The long-term outcome of ulcerative colitis treated with 6-mercaptopurine

Am J Gastroenterol. 1996 Sep;91(9):1711-4.


Objectives: To determine the long term outcome of ulcerative colitis in patients treated with 6-MP.

Methods: The charts of 105 chronic refractory ulcerative colitis patients treated with 6-MP from 1973-1992 were reviewed. The focus was placed on clinical response, subsequent breakthrough while maintaining 6-MP, and relapse rates when 6-MP was discontinued.
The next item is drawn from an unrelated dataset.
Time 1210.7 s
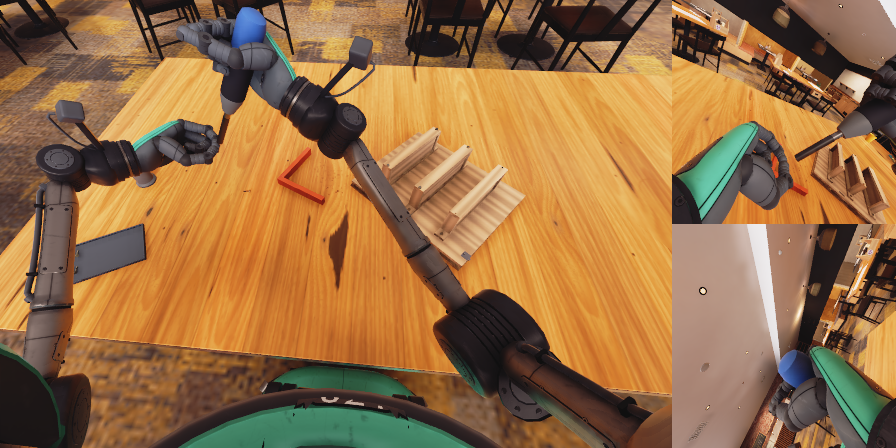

Results: Complete clinical remission was achieved in 68 patients (65%), partial remission was achieved in 25 patients (24%), and 12 patients (11%) failed to achieve remission. Of complete responders who continued 6-MP, 35% had a breakthrough, although complete remission was restored in 88% with the majority not requiring systemic steroids. Of complete responders who discontinued 6-MP, 87% subsequently relapsed. There were few major toxicities associated with 6-MP use.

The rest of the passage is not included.